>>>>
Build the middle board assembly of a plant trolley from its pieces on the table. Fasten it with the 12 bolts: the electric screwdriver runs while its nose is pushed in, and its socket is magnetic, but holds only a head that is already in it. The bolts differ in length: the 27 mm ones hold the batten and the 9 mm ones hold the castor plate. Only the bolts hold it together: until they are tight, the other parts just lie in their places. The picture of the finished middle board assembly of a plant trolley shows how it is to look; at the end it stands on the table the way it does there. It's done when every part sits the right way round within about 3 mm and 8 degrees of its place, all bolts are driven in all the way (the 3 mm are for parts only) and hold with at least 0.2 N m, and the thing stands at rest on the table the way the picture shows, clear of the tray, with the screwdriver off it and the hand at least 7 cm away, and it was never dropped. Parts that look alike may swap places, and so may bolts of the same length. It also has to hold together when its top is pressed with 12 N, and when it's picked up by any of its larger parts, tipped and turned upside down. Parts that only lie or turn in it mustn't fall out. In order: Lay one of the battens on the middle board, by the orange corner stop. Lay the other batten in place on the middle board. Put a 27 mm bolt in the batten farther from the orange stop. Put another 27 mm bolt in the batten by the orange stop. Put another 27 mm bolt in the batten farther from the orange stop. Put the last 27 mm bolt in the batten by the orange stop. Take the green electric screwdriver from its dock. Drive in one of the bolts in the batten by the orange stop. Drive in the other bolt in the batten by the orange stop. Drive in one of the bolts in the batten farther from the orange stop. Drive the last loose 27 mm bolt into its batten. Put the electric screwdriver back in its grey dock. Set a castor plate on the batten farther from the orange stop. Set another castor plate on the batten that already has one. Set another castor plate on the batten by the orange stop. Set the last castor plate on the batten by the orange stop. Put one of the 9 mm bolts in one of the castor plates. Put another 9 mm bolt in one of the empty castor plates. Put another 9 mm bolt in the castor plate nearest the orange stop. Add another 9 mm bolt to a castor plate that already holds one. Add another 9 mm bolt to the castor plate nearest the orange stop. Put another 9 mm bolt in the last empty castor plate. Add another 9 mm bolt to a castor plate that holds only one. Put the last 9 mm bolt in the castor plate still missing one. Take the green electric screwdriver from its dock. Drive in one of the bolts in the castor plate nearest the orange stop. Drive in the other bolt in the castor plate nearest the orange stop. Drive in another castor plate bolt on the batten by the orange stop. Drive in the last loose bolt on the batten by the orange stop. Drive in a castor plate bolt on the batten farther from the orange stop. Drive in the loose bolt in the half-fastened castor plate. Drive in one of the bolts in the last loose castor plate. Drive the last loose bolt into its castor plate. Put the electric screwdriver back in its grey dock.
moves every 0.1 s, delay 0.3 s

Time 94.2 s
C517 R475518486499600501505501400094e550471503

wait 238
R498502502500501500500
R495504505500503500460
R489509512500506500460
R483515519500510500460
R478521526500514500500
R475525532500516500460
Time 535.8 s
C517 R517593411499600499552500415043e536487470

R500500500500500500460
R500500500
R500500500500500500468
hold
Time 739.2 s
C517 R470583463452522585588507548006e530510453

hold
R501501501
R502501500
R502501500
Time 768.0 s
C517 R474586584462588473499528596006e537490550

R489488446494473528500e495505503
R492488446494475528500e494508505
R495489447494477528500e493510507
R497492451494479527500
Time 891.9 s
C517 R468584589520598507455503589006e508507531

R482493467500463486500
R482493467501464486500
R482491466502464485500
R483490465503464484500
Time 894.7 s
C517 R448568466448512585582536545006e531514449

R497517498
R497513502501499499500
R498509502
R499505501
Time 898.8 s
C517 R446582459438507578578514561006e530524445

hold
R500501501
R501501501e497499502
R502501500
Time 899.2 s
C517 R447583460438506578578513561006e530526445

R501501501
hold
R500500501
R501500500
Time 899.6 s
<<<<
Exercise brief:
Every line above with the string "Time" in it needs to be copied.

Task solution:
Time 94.2 s
Time 535.8 s
Time 739.2 s
Time 768.0 s
Time 891.9 s
Time 894.7 s
Time 898.8 s
Time 899.2 s
Time 899.6 s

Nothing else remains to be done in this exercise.